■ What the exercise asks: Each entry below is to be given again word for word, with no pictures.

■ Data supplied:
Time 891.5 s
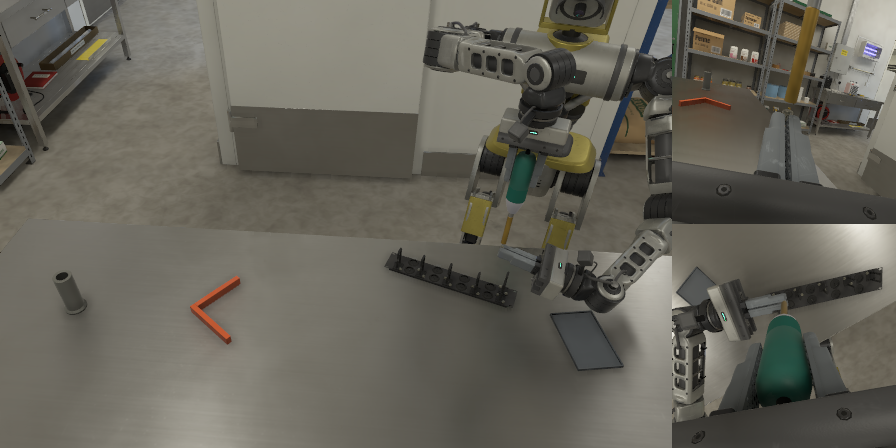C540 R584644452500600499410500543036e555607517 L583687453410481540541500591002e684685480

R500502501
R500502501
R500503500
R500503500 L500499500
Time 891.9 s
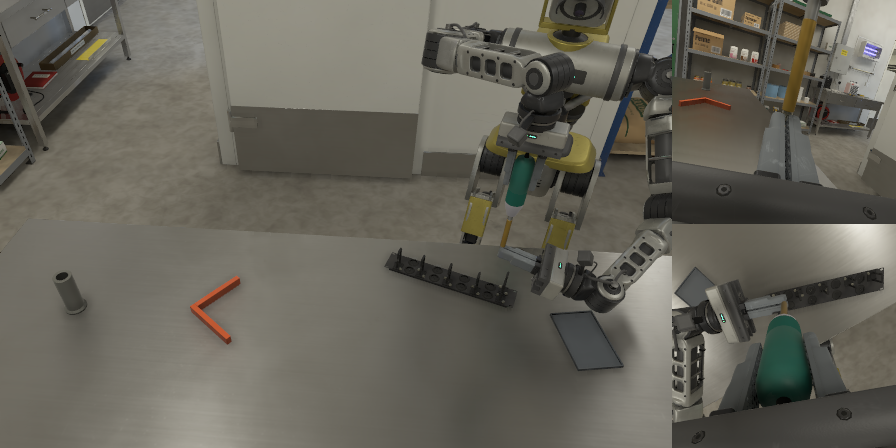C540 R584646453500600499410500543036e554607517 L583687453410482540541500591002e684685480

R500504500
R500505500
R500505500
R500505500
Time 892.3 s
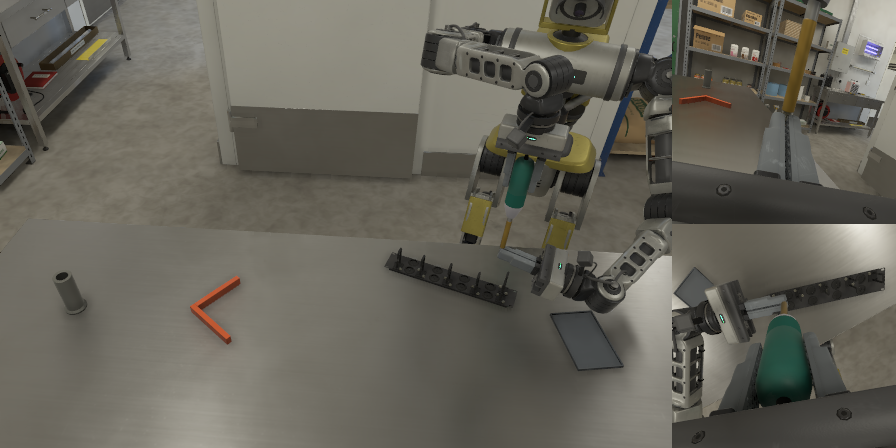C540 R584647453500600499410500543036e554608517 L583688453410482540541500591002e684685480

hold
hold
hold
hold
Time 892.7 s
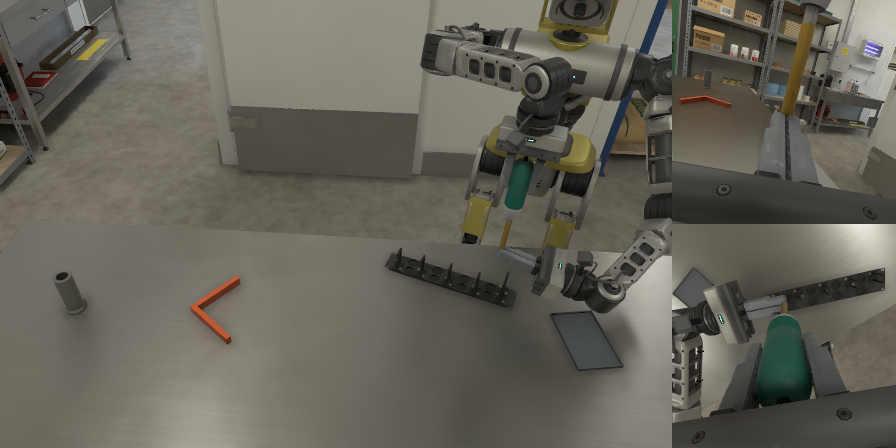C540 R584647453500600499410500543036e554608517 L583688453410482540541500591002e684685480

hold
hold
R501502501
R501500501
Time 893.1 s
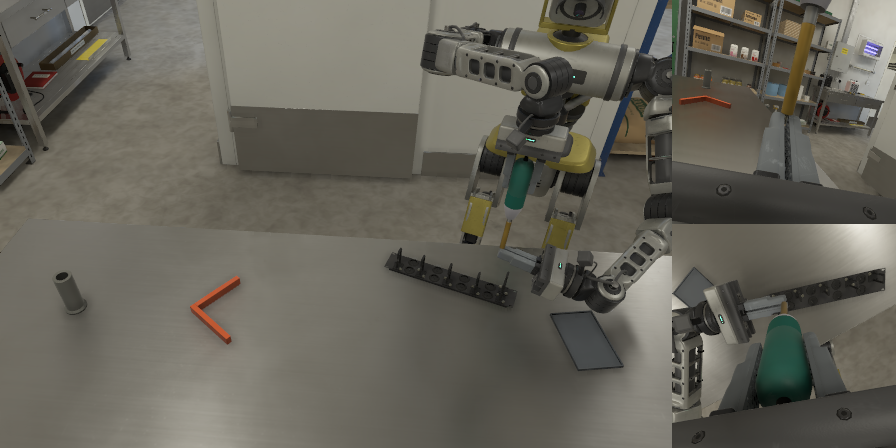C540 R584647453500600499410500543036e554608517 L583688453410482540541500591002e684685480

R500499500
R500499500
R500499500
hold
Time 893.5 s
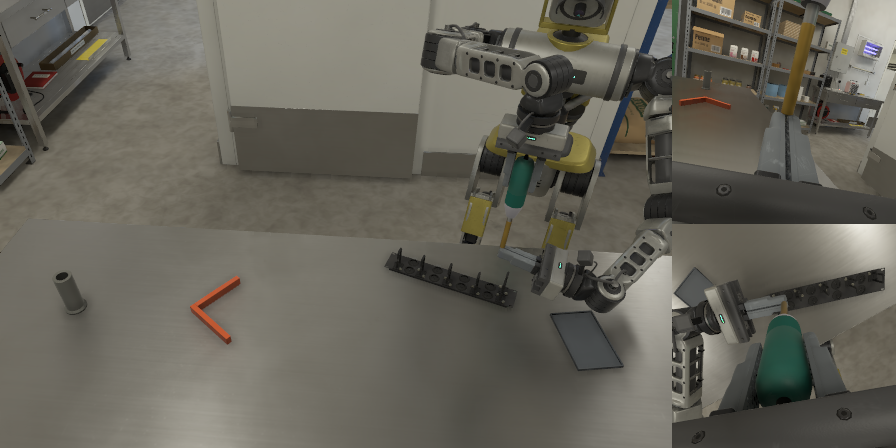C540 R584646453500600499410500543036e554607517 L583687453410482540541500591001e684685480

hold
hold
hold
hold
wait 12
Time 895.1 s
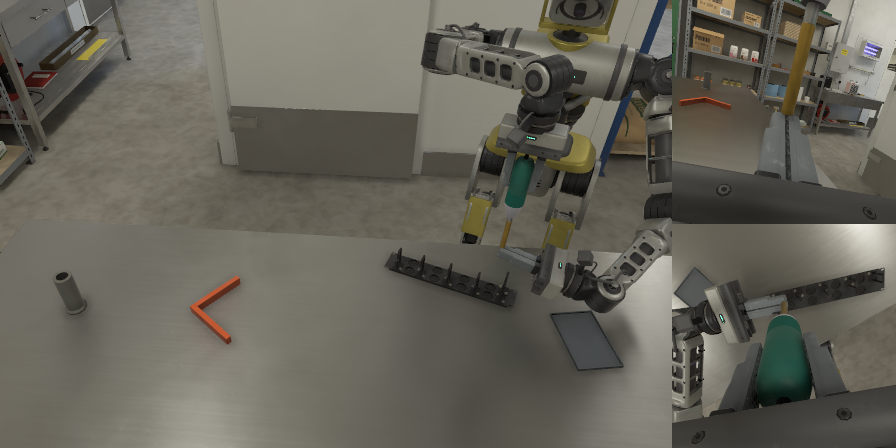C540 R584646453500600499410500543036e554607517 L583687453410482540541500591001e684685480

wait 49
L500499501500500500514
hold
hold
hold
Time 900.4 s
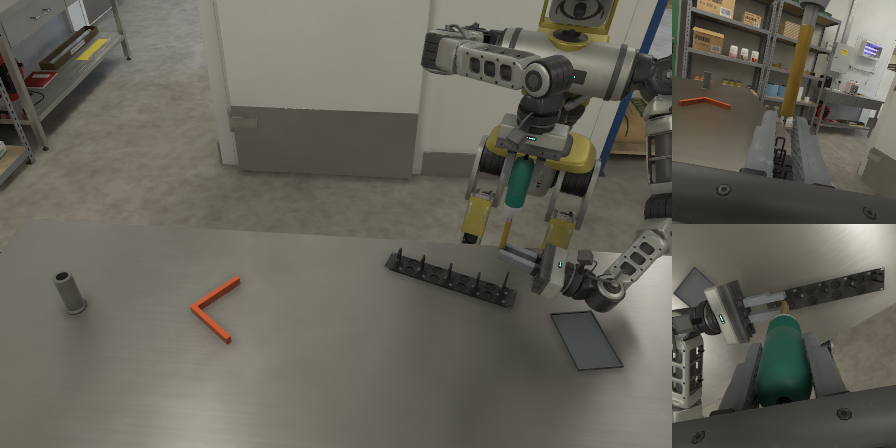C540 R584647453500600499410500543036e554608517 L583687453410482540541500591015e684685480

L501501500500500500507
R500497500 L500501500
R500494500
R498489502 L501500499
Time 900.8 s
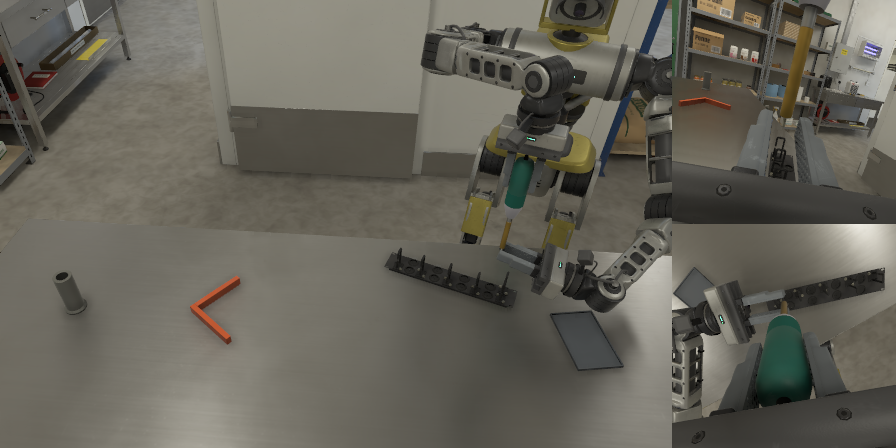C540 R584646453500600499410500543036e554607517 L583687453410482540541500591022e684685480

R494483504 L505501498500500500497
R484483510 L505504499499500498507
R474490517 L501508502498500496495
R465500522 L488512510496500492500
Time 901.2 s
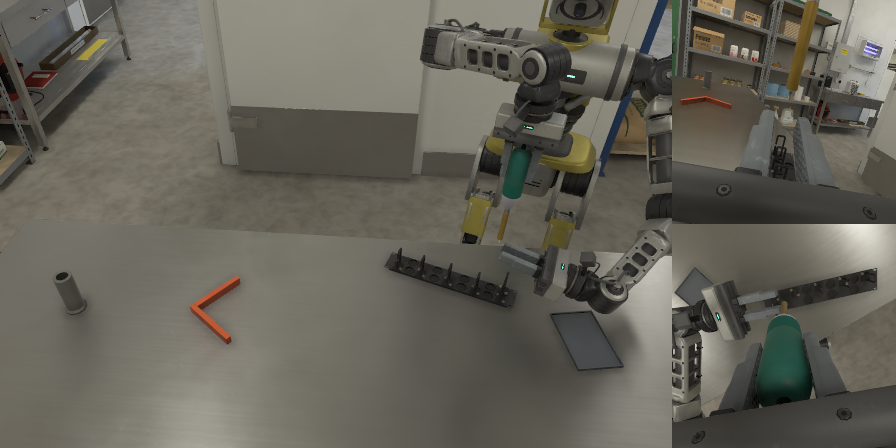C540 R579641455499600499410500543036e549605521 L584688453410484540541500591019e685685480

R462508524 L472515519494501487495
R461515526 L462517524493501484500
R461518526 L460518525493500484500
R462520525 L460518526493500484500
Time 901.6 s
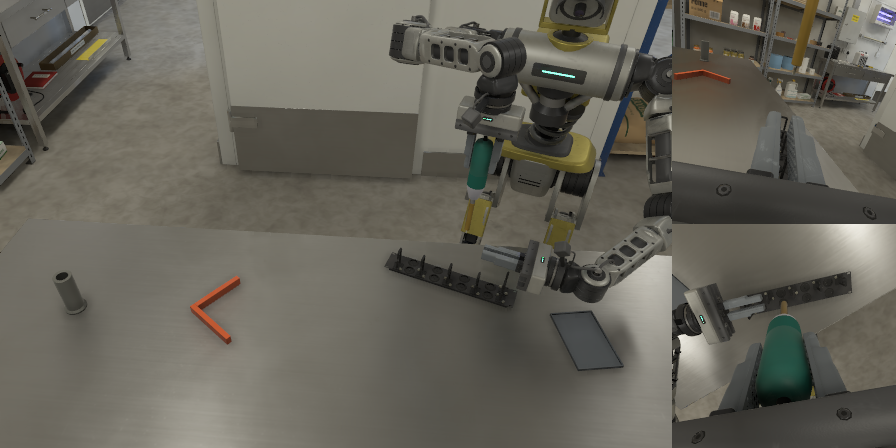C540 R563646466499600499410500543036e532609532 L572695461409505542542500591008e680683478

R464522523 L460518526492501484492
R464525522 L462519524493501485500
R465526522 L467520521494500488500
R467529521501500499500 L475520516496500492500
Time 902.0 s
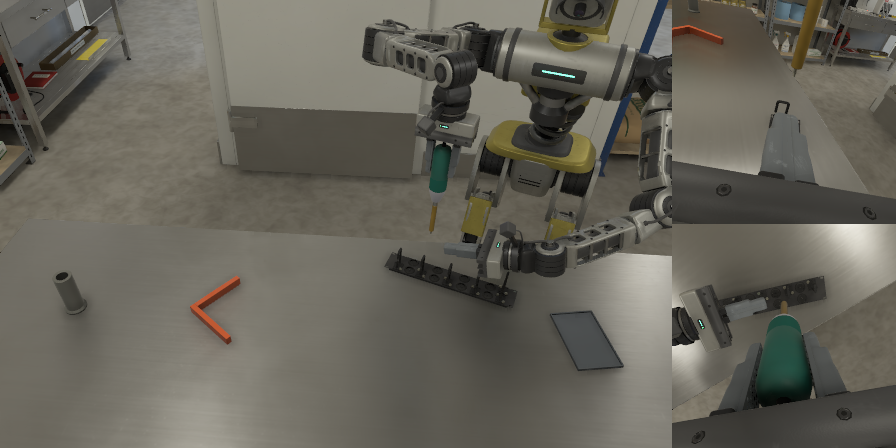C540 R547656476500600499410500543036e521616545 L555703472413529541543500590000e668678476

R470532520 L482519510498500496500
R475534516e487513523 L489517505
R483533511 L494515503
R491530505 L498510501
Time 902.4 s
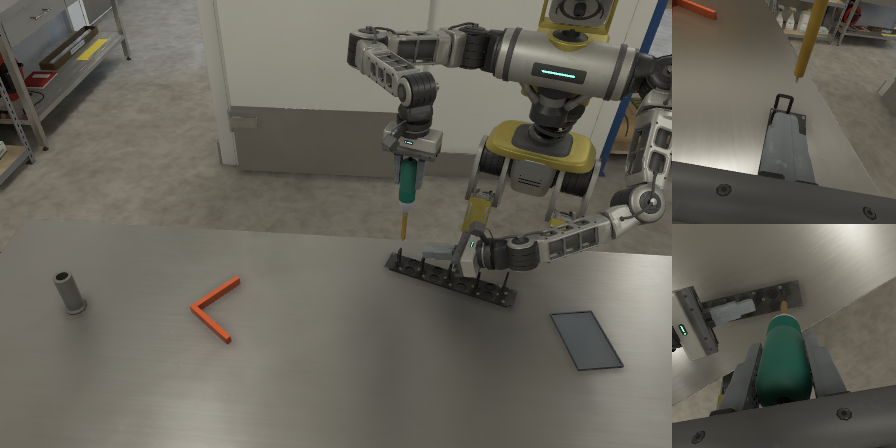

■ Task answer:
Time 891.5 s
C540 R584644452500600499410500543036e555607517 L583687453410481540541500591002e684685480

R500502501
R500502501
R500503500
R500503500 L500499500
Time 891.9 s
C540 R584646453500600499410500543036e554607517 L583687453410482540541500591002e684685480

R500504500
R500505500
R500505500
R500505500
Time 892.3 s
C540 R584647453500600499410500543036e554608517 L583688453410482540541500591002e684685480

hold
hold
hold
hold
Time 892.7 s
C540 R584647453500600499410500543036e554608517 L583688453410482540541500591002e684685480

hold
hold
R501502501
R501500501
Time 893.1 s
C540 R584647453500600499410500543036e554608517 L583688453410482540541500591002e684685480

R500499500
R500499500
R500499500
hold
Time 893.5 s
C540 R584646453500600499410500543036e554607517 L583687453410482540541500591001e684685480

hold
hold
hold
hold
wait 12
Time 895.1 s
C540 R584646453500600499410500543036e554607517 L583687453410482540541500591001e684685480

wait 49
L500499501500500500514
hold
hold
hold
Time 900.4 s
C540 R584647453500600499410500543036e554608517 L583687453410482540541500591015e684685480

L501501500500500500507
R500497500 L500501500
R500494500
R498489502 L501500499
Time 900.8 s
C540 R584646453500600499410500543036e554607517 L583687453410482540541500591022e684685480

R494483504 L505501498500500500497
R484483510 L505504499499500498507
R474490517 L501508502498500496495
R465500522 L488512510496500492500
Time 901.2 s
C540 R579641455499600499410500543036e549605521 L584688453410484540541500591019e685685480

R462508524 L472515519494501487495
R461515526 L462517524493501484500
R461518526 L460518525493500484500
R462520525 L460518526493500484500
Time 901.6 s
C540 R563646466499600499410500543036e532609532 L572695461409505542542500591008e680683478

R464522523 L460518526492501484492
R464525522 L462519524493501485500
R465526522 L467520521494500488500
R467529521501500499500 L475520516496500492500
Time 902.0 s
C540 R547656476500600499410500543036e521616545 L555703472413529541543500590000e668678476

R470532520 L482519510498500496500
R475534516e487513523 L489517505
R483533511 L494515503
R491530505 L498510501
Time 902.4 s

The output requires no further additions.